苏锦瑟心如死灰,不再挣扎,咸鱼一般躺在床上,闭上眼说道:“那你能快点吗?我怕疼,还有……杀人不劫色,日后好想见。”

那视死如归的模样也不知哪里逗笑了这位杀人如麻的仁兄。

只见他松开手,随手坐在那张破旧的圆凳上,手里捏着那块玉佩,琥珀色的眼睛随意扫过苏锦瑟瘦弱的身体,淡淡移开视线。

眼中的嫌弃倒是昭然若揭。

他这一施施然坐下,神情冷漠矜贵,让这个原本破旧灰败的小院子不知为何突然多了些华贵的滋味,原来蓬荜生辉这词竟然是真的。

“起来说话。”男子见她还躺着,皱着眉说着。

苏锦瑟仰头看着被红丝描绘勾勒出轮廓的床幔,说不害怕是假的,那人刚才是真的想杀了她,那般犹如实质的杀气把她四肢牢牢禁锢着,连动一下手指头都觉得会被杀气割伤。

她现在浑身发软,可这人不杀她,就有留着她的理由,有活命的机会自然是好好把握的,所以她深吸一口气,一跃而起抱进被子躲在床角。

“你想做什么?”她颇为警惕。

那人见她没有放声尖叫满意地点点头。

苏锦瑟自然知道他在想什么,不屑说道:“这里前不着村后不着店,等我喊到人,尸体都凉了。”

“倒是拎得起。”他赞了一句。

苏锦瑟撇了撇嘴。

“我想与你做一笔生意。”那人见她配合,收了逼人的杀气,漫不经心地说着,说是与人商量,口气却和命令一般。

苏锦瑟越发紧张,后脑勺紧紧贴着墙面:“我不会做生意,也没钱,没货物,你找错人了,我只是一个庶女。”她顿了顿,特意补充道,“特别不受欢迎的那种。
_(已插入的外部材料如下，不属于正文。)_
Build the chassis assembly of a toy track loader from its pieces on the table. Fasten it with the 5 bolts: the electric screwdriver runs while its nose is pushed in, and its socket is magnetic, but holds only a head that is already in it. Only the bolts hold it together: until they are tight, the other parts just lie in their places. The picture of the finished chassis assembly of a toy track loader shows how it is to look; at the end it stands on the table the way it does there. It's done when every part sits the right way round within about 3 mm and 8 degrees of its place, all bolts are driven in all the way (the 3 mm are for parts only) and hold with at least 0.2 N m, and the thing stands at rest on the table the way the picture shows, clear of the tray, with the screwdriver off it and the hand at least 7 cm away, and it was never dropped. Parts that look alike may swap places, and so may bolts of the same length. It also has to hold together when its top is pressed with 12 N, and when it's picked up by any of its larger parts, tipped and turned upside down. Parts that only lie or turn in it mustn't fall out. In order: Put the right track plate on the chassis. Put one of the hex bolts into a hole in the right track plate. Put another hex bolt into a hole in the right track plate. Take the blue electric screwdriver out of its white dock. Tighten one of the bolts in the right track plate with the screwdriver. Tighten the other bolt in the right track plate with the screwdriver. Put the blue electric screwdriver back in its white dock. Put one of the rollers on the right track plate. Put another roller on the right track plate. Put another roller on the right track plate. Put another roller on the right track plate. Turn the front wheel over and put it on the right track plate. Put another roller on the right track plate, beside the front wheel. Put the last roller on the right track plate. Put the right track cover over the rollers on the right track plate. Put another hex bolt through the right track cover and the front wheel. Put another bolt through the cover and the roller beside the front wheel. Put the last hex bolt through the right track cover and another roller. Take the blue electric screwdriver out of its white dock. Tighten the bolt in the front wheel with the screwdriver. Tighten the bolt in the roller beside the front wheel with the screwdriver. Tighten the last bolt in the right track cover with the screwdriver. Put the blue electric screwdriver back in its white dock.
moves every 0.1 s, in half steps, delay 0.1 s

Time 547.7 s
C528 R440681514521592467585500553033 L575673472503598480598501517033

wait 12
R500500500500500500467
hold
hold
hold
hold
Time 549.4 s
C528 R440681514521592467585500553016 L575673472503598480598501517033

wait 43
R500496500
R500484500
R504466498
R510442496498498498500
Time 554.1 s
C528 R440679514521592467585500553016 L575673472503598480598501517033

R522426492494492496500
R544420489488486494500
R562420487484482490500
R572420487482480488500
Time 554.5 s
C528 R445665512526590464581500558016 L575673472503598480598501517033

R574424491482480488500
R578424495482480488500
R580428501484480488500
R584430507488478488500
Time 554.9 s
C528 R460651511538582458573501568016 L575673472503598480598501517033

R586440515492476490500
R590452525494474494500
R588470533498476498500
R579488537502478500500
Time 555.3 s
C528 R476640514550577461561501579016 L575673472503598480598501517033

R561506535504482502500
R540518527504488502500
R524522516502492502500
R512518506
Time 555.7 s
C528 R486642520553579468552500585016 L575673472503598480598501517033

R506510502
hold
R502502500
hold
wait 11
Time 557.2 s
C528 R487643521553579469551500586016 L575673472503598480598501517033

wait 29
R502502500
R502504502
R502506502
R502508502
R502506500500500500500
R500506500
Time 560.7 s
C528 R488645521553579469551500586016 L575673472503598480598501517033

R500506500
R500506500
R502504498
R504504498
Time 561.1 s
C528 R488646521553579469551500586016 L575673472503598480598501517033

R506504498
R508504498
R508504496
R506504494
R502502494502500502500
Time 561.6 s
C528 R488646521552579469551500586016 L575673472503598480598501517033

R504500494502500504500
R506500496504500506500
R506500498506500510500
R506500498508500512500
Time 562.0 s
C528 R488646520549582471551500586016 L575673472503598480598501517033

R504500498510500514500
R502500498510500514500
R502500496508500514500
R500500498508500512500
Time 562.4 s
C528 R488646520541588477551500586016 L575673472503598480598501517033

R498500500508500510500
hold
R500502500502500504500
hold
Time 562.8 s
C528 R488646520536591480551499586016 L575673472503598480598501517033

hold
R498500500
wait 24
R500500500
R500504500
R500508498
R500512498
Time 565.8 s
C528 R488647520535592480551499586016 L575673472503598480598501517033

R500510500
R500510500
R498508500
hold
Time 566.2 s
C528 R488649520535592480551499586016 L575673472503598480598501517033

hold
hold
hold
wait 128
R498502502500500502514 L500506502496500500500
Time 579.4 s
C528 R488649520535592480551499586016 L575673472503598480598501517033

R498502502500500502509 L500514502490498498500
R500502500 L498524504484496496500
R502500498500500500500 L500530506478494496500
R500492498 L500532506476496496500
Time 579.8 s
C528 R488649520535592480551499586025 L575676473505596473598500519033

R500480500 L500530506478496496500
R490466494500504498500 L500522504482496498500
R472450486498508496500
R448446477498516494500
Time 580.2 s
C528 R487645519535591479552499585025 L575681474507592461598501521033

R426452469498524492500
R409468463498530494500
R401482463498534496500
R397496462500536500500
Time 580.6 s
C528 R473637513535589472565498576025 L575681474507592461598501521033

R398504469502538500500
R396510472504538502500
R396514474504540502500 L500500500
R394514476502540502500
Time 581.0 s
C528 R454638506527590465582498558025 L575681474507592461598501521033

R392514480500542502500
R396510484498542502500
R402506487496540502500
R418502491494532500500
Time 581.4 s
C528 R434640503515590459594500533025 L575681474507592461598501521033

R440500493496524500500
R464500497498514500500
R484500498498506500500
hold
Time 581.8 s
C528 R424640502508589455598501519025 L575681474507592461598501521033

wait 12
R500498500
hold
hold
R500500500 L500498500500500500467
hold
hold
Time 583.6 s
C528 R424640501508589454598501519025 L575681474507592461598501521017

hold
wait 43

”

“我来找你做生意,自然是把你了解得清清楚楚,苏锦瑟,长乐侯府七娘子,乃是云姨娘所生,如今寄养在良姨娘膝下。”

他眉目清冷,浑然无所谓的模样。

“一月前私会外男被苏映照发现,打了二十板子被送到这里养伤,说是养伤,大概是想让你自生自灭。”

“你倒是命大,那陈嬷嬷家中出过宫廷中专掌刑罚的先辈,没想到在她手中你也能苟活下来。你如今身边的丫鬟叫翠华,倒是一个忠心的人,我说的对吗?”

他说得慢条斯理,风轻云淡,可眼神锐利,似盯着老鼠的猫,一瞬不瞬,把人牢牢禁锢在自己的视线中。

苏锦瑟冷静下来后,挑了挑眉:“打听出这些不是什么难事,既然做生意就开诚布公,你需要我做什么,你可以给我什么?不说的清清楚楚,如何做生意。”

那人对苏锦瑟打算反客为主的算盘看得一清二楚,丝毫不接招,把玩着玉佩的手指纤细白皙,骨节分明。

“我听闻你喜欢斐大郎君。”斐大郎君就是与苏锦瑟私会的外男。